Small Axe · Season 1 · BBC One / Amazon Prime Video
Small Axe Season 1
Small Axe Season 1 is a MUST-WATCH, BollyMeter 9.1/10. 5 episodes on BBC One / Amazon Prime Video from 15 November 2020.
Updated
What BollyAI Thinks
Steve McQueen's Small Axe arrived on BBC One in late 2020 as one of the most ambitious British television events in years - five distinct films, each a self-contained world, united by the West Indian experience in London. The anthology holds 97% on Rotten Tomatoes across 467 reviews. Mangrove, the opening film, reconstructs the 1970 trial of the Mangrove Nine with the procedural rigour of a legal thriller and the fury of a civil rights document. Lovers Rock pivots entirely into euphoria - a single night at a blues dance, the camera drunk on movement and desire; Sight and Sound named it the best film of 2020. Red, White and Blue, Alex Wheatle, and Education complete the collection, each modulating tone while sustaining McQueen's core argument: that resistance is not just protest but community, music, and the insistence on being seen. The Peabody Award and John Boyega's Golden Globe for Best Supporting Actor mark the formal reception of a series that operates at a level most anthology television never reaches.
BollyAI hasn't watched this.
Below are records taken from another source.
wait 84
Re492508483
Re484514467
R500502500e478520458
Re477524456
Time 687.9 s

BollyAI has read everyone who has.
The Room
Standout Episodes
The hours worth arguing about - premieres, finales, and the turning points. BollyAI reads the room episode by episode.
- E1Mangrove9.3
The first film reconstructs the 1970 prosecution of nine Black activists who fought back against police harassment of the Mangrove restaurant in Notting Hill. McQueen delivers a courtroom drama that burns with documented injustice and finds unexpected grace in collective refusal.
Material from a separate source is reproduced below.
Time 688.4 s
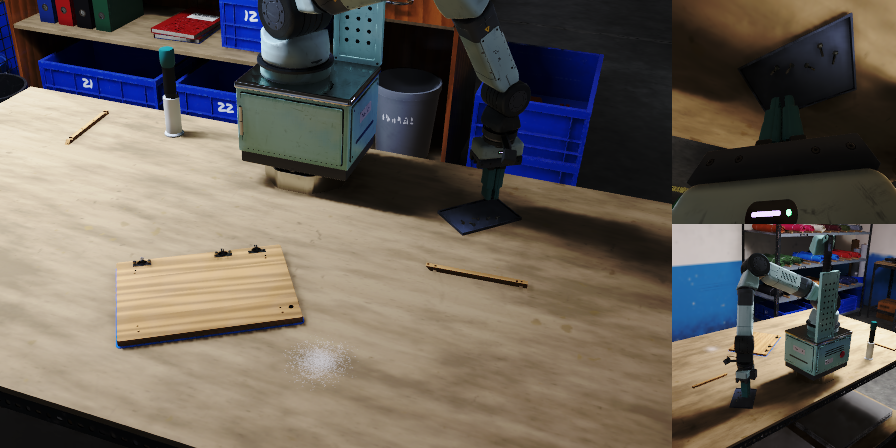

The moment: The defendants speak for themselves in court, turning the trial into a public statement that cannot be ignored or dismissed.
- E2Lovers Rock9.4
A single night at a blues dance in 1980 - Michaela Coel, Amarah-Jae St. Aubyn, and an ensemble of bodies move together in a film that is less a narrative than a sustained act of joy. Sight and Sound named it the best film of the year.
The moment: The crowd holds a single chord from Janet Kay's Silly Games and refuses to let it die - a moment that is both documentary and transcendence.